A tennis ball is thrown vertically upward with an initial velocity of +7.7 m/s.

As the ball rises, its velocity decreases at a rate equal to 9.8 m/s^2 which is the gravitational acceleration.

At the highest point, the velocity of the ball is 0. It then starts to fall down and reaches the ground in the same duration of time it took to rise to the highest point.
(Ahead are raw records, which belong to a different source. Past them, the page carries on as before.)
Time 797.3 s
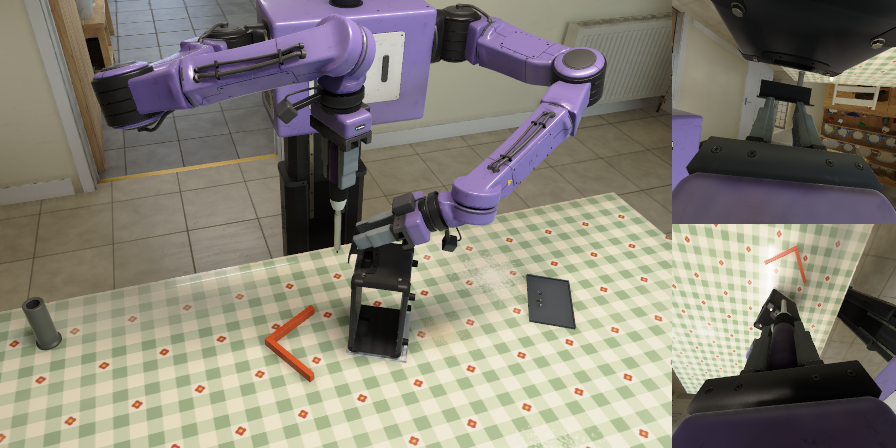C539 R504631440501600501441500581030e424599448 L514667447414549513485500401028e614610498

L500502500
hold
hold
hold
The velocity of the ball is equal in magnitude to the velocity it was thrown up but opposite in direction.

This gives the velocity of the ball when it returns to the starting point as -7.7 m/s

The time taken by the ball is 2*(7.7/9.8) = 1.57 seconds

neela's profile pic

neela | High School Teacher | (Level 3) Valedictorian

Posted on

s = ut +(1/2) gt^2      (1),is the equation of motion of the tennis ball.

s is the vertical displacement at any time from the starting point, and u is the initial velocity of the tennis ball(=7.7m/s) and  g is the acceleration due to gravity(=9.8m/s^2) and t is the time of motion

The ball when reaches back at the starting point its net displacement is 0. So, using this in (1) we get the time to reach back the starting point.

0=7.7t-(1/2)(9.8)t^2

0=15.4t+0.8t^2

(t)(15.4-9.8t) = 0

t=0 or t=15.4/9.8 =1.5714 secs is the time for the ball to reach back to the starting point. t=0 is the starting time when s=0.
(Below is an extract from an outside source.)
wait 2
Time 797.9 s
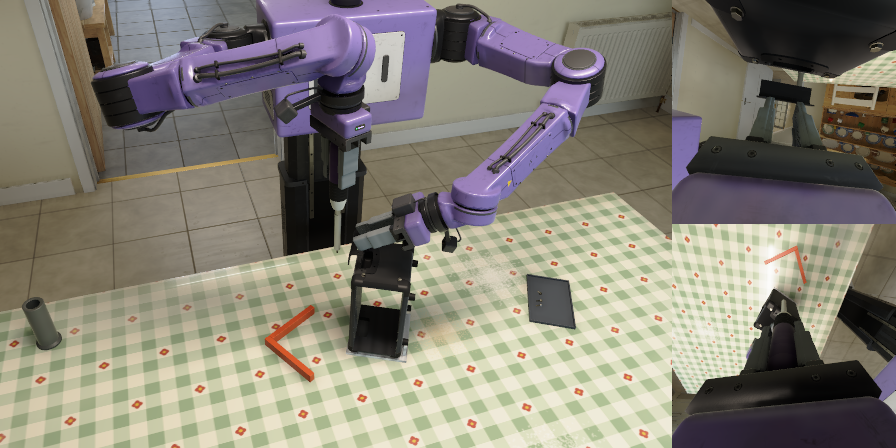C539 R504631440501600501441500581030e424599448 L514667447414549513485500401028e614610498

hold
The ball takes 7.7/g secs to loose its velocity to zero , which is 0.7857 secs  which is half the total time duration from start to reach back to the same postion.
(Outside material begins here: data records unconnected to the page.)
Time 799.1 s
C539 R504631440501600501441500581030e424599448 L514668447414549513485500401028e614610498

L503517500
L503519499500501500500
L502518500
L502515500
So, from 0 velocity at the highest point with acceleration due to gravity, g m/s^2 falling free back in 0.7857 secs it regains the velocity = u+gt =0+gt= 9.8*0.7857 = 7.7 m/s downward while reaching the ground.(See its starting velocity was equal in magnitude but upward in direction.)

 

 

krishna-agrawala's profile pic

krishna-agrawala | College Teacher | (Level 3) Valedictorian

Posted on

When the ball is thrown up it slows down as it goes up till it reaches a velocity = 0. At this time the ball starts to again fall down with increasing velocity in the opposite direction. In it's downward travel when it just crosses the starting point, its velocity is exactly equal to the original starting velocity, but in opposite direction.

Thus since the starting velocity of the ball u = 7.7 m/s

The final velocity when crossing the starting point during its fall will be v = -7.7 m/s.

the time 't' taken for the ball to accelerate from initial velocity to final velocity is given by the formula:

t = (v -u)/a

Where a = acceleration. As the ball is moving under the influence of earth's gravitation we know this to be = 9.81 m/(s^2).

Therefore: t = (v - u)/a = [7.7 -(-7.7)]/9.81 = 15.4/9.81 = 1.57 s (approximately)

Answer:

Ball's velocity when it returns to starting point will be -7.7 m/s

The ball will take 1.57 seconds to reach its starting point.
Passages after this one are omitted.